幸せな家庭今日は何だか八神の機嫌がずっと悪かった。何と驚くことに授業中寝ることもせず(嘘。ちょっと寝てた。いつもよりは起きてた。)ずっとブスくれた顔をしていた。
曰く、母親とケンカしたらしい。きっかけは「本っ当に些細なこと!」とぷんぷんと可愛い擬音が付きそうな顔をしながら文句を言っていた。
「昨日僕が洗濯物取り込んで畳む係だったんだけど忘れちゃったんだよね。そしたら帰ってくるなり凄い勢いで怒ってきてさ。しょうがないじゃん。忘れたんだから!」
まだケンカの原因に納得がいってないのかお昼休みに入るなり珍しく捲し立てる。
八神の隣の席の女子の椅子を勝手に借りて座る。八神の机にふたつのお弁当箱を並べる。
2人でしっかり手を合わせ「いただきます。」という。八神のいただきますはいつも拝み箸なのでよく注意したものだった。
最初こそすごく気になったが今となっては本当に目の前の食材を食べるのが楽しみで仕方ない、という八神の顔と態度に気にならなくなってきた。
八神がお弁当箱を開けるとまず目に飛び込んできたのはおそらく彼が育てたであろう野菜と綺麗な形の卵焼き。
「ケンカしてもお母さんがお弁当作ってくれたんだね。」
そう言えば彼は少しムッとした顔で
「別に!僕だってお弁当くらい作れるし!ていうか作ってるし!今日は僕の当番じゃなかったし!」
と主張した。確かに彼がお弁当を作っているのは知っている。何回かの頻度であまり形の整ってない、少しだけ茶色の面積が多い卵焼きを見かける。そういう日は八神がお弁当担当であることが多い。たまに姉も焦がすからそういう日もある。
「じゃあ今日はこのミニトマト貰おうかな。」
そう言って手を伸ばすと八神の顔がパッと明るくなる。
「それは今朝取れたばかりのやつだから新鮮できっと美味しいよ!」
八神が愛情を持って育てたものを貰っても嫌な顔をされないことが嬉しい。
「代わりにこの人参をやるよ。」
母さんと妹が、朝から早起きしてわざわざ飾り切りにしてくれた煮物の人参。一体いつ寝ていつ起きてるのだろうというほど母は忙しい。お弁当なんて昨日の残り物で良いのに、朝ごはんと同じで良いのに、と何度も言ったが「父さんのついでだから一緒よ。」と薄く微笑んだ顔が忘れられない。

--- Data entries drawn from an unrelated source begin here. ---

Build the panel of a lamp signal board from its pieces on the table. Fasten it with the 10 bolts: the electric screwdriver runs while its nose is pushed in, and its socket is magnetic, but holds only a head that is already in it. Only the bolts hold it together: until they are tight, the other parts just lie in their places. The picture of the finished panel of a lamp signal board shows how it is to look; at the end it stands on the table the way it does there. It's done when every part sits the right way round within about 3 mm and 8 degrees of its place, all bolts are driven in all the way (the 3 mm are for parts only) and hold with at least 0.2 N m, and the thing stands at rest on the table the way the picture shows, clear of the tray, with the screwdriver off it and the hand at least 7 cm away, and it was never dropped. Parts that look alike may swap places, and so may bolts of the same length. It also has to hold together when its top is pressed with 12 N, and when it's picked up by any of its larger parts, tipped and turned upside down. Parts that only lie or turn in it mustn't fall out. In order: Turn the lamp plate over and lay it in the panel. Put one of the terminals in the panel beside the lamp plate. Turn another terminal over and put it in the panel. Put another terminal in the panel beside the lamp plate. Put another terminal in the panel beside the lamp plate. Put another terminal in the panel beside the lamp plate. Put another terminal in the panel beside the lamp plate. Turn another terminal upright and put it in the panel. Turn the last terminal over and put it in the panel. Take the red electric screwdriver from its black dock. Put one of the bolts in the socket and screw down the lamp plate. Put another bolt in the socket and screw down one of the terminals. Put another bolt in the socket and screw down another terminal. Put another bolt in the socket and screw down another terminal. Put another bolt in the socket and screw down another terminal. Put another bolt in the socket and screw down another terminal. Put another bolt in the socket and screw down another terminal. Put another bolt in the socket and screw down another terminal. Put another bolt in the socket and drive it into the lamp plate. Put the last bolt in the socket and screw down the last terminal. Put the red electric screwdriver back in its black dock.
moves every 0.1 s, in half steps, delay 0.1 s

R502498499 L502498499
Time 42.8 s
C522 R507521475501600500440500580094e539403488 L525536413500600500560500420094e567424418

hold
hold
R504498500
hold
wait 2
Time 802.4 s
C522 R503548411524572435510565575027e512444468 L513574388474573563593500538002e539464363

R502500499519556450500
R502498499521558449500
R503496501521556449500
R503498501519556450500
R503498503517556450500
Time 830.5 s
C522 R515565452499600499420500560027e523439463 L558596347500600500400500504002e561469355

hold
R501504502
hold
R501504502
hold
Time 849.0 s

きっと俺のお弁当に残り物が入ってると知られたら、と考えて危険な橋を渡るよりは睡眠時間を削り手間をかけることを選ぶのだろう。
「良いの!?ありがとう。可愛い〜。水野くんのお母さん、本当に料理上手だよね。形とか見栄えも凝ってるし…料理が大好きなんだねぇ。」
それを聞いて、薄く微笑む。きっと母親似の自分はあの時の母親と同じような顔をしているのだと思う。そうだね。多分、そうなのかも。母親は、きっと、料理が好きな人間だったのかもしれない。
交換したトマトを一番最初に口に入れる。
最初は汁物、次にご飯、そして主菜副菜、そんなルールを無視出来るのは学校のある日のお昼だけ。
しっかりとした皮の破ける食感と、程よい酸味と甘味。
「美味しいよ。」
素直に感想を言えば嬉しそうにする八神。そしてお弁当箱を見てぽつりとこぼす。
「でも、そうだよね。ケンカしてもお弁当作ってくれるんだもん。帰ったらちゃんと昨日のこと謝る。」
先ほどまでの怒りを収め、シュンとした顔に。
「その方がいいよ。それで、明日は八神がお弁当作ってよ。久しぶりに八神の作った卵焼きが食べたいな。」
「えっホント?じゃあ明日は頑張って早起きしなくちゃ!」
「…だからって授業中寝るなよ?」
八神の頭は早速明日のお弁当の献立のことでいっぱいみたいで、話を聞いていないな。明日は一層よく寝るんだろうな。
八神のお弁当でお気に入りのおかずは冷凍食品のものらしいグラタンと家庭菜園で作られた野菜とちょっと歪で、ちょっと焦げた彼の作る甘めの卵焼き。
俺の家では絶対に食べられないもの。